Lau
Lau

Reputation: 3650

Tensorflow splitting training data to batches

I have a dataset of images as a Numpy array. (Number of images, length, width, colour range) I would like to split it to batches and feed to tensorflow. What is the good way to do it?

Upvotes: 1

Views: 12248

Answers (4)

Ege
Ege

Reputation: 543

If you already have created your dataset you can just use batch() to create batches of the data.

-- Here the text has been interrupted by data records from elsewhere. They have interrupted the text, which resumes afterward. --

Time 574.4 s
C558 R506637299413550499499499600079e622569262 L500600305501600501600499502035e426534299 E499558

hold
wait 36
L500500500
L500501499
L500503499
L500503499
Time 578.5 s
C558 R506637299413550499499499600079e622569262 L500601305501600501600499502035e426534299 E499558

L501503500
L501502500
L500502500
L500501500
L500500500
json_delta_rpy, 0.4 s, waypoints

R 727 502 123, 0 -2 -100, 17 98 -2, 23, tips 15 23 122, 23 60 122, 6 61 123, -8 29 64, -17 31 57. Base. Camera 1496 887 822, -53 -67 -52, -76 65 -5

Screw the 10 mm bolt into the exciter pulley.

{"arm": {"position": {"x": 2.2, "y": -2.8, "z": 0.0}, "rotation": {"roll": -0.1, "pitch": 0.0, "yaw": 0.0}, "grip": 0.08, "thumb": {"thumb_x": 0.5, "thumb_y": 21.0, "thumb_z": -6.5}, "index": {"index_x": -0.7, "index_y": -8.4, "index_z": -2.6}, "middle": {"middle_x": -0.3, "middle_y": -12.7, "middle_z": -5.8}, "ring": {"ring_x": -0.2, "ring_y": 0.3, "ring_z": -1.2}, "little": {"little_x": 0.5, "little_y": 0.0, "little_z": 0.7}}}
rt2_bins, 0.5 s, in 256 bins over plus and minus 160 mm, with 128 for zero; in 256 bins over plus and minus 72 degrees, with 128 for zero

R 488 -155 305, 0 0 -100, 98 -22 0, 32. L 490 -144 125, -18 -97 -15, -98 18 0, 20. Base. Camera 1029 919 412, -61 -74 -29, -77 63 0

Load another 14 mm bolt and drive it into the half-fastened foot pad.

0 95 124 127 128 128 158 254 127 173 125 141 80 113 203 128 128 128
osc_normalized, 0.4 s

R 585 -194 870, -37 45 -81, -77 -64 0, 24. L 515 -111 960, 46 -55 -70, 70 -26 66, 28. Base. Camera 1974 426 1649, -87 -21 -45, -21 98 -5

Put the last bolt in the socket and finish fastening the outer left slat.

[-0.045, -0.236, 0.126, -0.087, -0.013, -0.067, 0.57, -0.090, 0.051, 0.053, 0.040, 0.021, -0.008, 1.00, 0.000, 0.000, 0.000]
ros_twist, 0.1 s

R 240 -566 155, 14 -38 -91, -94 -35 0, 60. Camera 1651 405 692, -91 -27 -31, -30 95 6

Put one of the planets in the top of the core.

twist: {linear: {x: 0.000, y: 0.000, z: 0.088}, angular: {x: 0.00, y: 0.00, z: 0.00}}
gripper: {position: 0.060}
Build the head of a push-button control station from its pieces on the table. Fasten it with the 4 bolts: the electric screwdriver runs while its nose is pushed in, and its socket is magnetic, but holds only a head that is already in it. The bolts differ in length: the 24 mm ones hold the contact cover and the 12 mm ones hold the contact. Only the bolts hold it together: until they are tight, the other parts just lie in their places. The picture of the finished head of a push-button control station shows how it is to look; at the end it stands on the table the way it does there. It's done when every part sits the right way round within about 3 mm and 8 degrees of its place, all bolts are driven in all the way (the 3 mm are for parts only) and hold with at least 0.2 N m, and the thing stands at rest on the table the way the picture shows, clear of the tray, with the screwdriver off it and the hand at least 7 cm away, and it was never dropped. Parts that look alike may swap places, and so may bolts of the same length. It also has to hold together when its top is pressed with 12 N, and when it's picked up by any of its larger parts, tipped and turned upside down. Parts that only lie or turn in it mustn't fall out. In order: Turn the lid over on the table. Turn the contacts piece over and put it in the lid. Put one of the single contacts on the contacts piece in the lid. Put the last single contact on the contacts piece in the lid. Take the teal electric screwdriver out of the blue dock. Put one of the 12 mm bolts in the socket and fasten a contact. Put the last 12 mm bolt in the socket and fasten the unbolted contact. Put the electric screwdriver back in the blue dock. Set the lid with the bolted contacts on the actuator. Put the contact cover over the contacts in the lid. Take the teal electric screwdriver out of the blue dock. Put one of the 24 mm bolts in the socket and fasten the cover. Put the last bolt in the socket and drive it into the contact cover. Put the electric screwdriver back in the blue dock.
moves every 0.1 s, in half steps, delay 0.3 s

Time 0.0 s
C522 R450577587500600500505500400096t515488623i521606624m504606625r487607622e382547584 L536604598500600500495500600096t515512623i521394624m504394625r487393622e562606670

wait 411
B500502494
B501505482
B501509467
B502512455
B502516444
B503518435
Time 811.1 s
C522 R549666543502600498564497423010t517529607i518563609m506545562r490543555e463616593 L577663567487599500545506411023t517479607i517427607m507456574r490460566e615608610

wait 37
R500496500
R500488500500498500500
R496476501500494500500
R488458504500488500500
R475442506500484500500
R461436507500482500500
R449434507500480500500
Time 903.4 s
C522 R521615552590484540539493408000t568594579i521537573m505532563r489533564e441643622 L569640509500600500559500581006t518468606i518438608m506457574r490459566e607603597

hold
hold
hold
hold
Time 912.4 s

>>>dataset = tf.data.Dataset.range(8)
>>>dataset = dataset.batch(3)
>>>list(dataset.as_numpy_iterator())

[array([0, 1, 2]), array([3, 4, 5]), array([6, 7])]

You can see more details in tensorflow documentation about batch()

Upvotes: 0

user2653663
user2653663

Reputation: 2948

There's a small error in Thomas Pinetz answer and I can't make comments yet, so here's an extra answer.

int(len(array)/batch_size) will round the division down to the nearest integer, so the last batch wouldn't be processed. To round up the division you can use

ceil_int = -(-a//b)

In addition you might end up with the last batch being very tiny compared to the rest. You can modify your batch size slightly to make this less likely to happen. The complete code is shown below:

def ceil(a,b):
    return -(-a//b)

n_samples = len(array)
better_batch_size = ceil(n_samples, ceil(n_samples, batch_size))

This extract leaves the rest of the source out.